Will the bank’s payouts after a phishing scam set a precedent?

Photo: Reuters

Singapore bank OCBC has agreed to reimburse S$8.5 million ($6.3 million) to 469 customers who fell for an SMS phishing scam in December.

It is a generous move, but perhaps a surprising one; scammers impersonating banks are rife in Singapore – though the scammers themselves are generally overseas – and it is not a bank’s fault if a customer is duped.

Now the industry is trying to work out if a precedent has been set.

The scam was nothing special: an SMS message claiming a customer had an issue with their bank account and providing a link to resolve the problem. If clicked, the customer would then be asked for their bank login details.

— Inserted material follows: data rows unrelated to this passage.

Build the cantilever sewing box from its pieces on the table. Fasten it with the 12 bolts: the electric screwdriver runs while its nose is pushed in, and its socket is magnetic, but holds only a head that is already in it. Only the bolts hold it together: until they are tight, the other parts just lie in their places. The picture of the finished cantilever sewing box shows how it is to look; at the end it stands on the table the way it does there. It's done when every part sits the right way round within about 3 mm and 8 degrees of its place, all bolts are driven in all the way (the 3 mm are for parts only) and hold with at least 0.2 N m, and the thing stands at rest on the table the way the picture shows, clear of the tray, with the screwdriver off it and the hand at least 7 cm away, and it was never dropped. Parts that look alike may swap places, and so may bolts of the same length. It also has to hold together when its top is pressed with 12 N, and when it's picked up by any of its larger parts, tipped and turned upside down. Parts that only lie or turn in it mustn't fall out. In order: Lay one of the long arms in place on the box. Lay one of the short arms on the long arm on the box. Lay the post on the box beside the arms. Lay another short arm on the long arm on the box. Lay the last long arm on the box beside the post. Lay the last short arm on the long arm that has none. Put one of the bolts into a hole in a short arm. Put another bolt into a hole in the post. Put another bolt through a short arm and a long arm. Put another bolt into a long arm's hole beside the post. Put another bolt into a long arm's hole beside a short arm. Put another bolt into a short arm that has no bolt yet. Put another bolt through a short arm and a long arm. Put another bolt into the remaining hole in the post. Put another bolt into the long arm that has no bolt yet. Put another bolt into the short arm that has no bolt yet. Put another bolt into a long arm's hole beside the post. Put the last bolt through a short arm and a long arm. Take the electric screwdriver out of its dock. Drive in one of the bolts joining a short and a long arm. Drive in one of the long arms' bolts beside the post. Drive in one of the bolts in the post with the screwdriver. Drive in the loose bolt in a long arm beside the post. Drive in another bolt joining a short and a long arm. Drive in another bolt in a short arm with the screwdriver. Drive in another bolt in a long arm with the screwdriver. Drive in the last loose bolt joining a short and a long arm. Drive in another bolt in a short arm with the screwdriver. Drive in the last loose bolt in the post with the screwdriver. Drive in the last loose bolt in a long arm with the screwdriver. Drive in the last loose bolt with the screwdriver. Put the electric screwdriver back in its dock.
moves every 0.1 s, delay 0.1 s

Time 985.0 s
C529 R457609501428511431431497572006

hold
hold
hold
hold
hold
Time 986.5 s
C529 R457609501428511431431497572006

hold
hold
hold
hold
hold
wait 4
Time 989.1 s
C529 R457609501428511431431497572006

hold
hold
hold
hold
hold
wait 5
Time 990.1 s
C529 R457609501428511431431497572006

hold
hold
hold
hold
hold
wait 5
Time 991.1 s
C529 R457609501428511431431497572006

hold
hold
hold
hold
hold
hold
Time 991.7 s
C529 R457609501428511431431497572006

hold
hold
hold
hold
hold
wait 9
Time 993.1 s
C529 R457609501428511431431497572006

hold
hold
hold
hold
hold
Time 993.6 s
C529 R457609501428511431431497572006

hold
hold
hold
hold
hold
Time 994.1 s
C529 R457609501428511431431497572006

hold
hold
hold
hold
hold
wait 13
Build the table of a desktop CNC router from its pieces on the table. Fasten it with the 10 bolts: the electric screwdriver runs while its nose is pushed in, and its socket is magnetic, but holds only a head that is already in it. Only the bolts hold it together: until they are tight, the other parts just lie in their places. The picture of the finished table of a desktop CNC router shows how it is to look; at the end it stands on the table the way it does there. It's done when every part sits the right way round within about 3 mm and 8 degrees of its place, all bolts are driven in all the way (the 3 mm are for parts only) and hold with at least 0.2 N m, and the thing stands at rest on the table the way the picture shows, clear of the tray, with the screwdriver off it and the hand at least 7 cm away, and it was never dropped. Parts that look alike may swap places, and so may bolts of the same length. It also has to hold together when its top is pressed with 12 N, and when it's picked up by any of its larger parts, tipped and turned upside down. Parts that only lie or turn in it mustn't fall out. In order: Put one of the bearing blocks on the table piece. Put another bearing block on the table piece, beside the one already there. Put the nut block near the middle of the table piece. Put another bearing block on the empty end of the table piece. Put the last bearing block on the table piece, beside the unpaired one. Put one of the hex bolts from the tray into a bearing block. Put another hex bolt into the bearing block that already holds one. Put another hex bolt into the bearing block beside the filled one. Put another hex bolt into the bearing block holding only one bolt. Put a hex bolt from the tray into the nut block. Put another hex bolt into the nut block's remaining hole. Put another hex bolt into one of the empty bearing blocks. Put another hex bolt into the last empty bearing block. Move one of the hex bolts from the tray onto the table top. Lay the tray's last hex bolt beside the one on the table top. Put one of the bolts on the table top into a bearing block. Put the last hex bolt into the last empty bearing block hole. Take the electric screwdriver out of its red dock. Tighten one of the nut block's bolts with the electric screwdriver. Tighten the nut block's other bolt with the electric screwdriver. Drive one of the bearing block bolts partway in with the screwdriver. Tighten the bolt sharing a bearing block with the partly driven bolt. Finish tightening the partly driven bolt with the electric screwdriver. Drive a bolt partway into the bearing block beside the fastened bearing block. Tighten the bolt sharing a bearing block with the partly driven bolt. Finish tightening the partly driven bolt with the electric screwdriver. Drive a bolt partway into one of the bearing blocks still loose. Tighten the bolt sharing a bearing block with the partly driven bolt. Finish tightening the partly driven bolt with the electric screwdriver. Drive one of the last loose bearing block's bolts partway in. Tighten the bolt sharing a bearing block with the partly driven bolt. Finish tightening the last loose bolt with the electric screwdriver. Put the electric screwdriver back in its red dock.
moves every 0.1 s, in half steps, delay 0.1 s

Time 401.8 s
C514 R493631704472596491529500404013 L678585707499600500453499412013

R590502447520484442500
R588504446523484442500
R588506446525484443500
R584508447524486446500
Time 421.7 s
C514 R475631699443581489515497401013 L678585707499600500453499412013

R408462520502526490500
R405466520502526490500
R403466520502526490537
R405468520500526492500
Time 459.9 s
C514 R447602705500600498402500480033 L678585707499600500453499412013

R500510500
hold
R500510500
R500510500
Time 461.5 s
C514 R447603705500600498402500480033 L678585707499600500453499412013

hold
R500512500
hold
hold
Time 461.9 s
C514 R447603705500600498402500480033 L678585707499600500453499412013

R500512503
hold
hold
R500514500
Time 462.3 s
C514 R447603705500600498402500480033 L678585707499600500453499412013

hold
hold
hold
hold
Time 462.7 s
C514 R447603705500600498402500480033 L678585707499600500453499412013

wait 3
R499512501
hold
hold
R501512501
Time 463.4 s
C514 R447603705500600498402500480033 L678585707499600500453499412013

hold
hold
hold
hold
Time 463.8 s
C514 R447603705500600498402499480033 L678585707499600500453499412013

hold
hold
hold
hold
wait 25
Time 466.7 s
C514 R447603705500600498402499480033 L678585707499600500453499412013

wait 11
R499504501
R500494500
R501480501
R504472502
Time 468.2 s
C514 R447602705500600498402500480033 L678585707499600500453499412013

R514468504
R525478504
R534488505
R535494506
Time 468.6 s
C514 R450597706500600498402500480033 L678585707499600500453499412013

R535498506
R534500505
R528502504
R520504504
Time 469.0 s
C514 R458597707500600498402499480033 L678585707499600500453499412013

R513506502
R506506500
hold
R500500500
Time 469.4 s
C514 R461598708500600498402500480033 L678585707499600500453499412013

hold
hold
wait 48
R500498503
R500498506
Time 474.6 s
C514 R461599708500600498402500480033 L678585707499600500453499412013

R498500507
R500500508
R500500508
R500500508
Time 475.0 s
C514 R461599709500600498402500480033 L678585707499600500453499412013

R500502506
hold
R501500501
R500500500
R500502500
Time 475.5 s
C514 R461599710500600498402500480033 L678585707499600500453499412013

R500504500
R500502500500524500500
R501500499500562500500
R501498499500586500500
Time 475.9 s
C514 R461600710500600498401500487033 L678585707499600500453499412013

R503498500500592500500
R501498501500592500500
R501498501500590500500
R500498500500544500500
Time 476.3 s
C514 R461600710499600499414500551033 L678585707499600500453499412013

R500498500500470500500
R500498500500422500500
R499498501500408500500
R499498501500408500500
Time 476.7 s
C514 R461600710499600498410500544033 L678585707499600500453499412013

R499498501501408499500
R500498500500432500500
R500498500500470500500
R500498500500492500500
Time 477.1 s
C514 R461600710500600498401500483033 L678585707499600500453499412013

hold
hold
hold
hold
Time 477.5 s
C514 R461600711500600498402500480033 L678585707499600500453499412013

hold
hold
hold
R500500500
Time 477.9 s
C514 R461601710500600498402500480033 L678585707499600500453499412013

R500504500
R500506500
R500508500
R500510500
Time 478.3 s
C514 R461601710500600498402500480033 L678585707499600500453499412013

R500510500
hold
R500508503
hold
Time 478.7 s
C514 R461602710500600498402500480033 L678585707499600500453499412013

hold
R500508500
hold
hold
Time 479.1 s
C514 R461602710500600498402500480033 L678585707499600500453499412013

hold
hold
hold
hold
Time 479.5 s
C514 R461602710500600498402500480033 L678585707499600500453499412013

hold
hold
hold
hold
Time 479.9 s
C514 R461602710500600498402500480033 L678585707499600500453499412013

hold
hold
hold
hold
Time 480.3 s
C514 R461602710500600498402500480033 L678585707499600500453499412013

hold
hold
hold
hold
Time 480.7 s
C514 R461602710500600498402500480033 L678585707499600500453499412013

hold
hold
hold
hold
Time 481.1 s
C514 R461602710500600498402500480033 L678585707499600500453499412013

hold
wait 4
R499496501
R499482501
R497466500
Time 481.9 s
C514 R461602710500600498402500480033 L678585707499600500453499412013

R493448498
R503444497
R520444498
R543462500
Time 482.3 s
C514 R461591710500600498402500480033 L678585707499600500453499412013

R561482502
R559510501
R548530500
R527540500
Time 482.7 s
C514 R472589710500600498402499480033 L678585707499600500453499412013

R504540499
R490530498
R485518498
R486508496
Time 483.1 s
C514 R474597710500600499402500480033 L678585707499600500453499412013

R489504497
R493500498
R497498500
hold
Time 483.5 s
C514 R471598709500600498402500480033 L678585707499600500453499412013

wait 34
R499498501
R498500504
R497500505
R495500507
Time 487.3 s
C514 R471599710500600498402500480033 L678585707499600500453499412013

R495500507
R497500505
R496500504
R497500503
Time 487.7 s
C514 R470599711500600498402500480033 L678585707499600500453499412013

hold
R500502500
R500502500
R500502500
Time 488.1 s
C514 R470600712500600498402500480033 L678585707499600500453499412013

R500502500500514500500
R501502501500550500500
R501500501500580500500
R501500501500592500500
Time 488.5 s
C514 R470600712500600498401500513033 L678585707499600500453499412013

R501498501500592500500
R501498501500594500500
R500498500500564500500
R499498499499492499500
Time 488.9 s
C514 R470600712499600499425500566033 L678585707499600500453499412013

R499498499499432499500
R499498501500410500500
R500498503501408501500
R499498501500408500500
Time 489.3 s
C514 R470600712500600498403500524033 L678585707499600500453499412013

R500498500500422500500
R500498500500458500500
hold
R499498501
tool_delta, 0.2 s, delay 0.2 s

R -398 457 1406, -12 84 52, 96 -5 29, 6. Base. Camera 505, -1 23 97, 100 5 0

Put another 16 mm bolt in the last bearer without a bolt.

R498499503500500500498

Long-term, paying out every time a customer clicks on a bogus link seems unsustainable

“The payouts to this group of customers are made on goodwill basis after thorough verification, taking into account the circumstances of each case,” OCBC said in a statement on January 17.

DBS and UOB customers are routinely targeted by similar scams. We approached both banks for their views.

DBS said: “When a customer falls prey to a scam, we have dedicated resources in place to act swiftly and assist them. Every scam is different and needs to be investigated to determine the facts. We do make goodwill offers”, taking into account the scam and the circumstances.

And UOB said: “In the event of UOB customers falling victim to scams, we will proactively review the case and will work with each of them on a case-by-case basis. We have been and will continue to be flexible in dealing with scam cases and may make goodwill offers”, depending on circumstances.


Long-term, paying out every time a customer clicks on a bogus link seems unsustainable, and OCBC’s largesse, just before the Chinese New Year holidays, is an act of benevolence that might not be universally applied.

Also in January, the Monetary Authority of Singapore (MAS) and the Association of Banks in Singapore (ABS) announced new measures to improve the security of digital banking services, including the removal of clickable links in SMSs sent to customers.

The MAS is conducting a review of fraud-surveillance mechanisms at the banks and deciding how to apportion liability in fraudulent online transactions. All three banks say they are working with the regulator to establish an answer to a vexing question: where do bank responsibilities lie towards hoodwinked customers?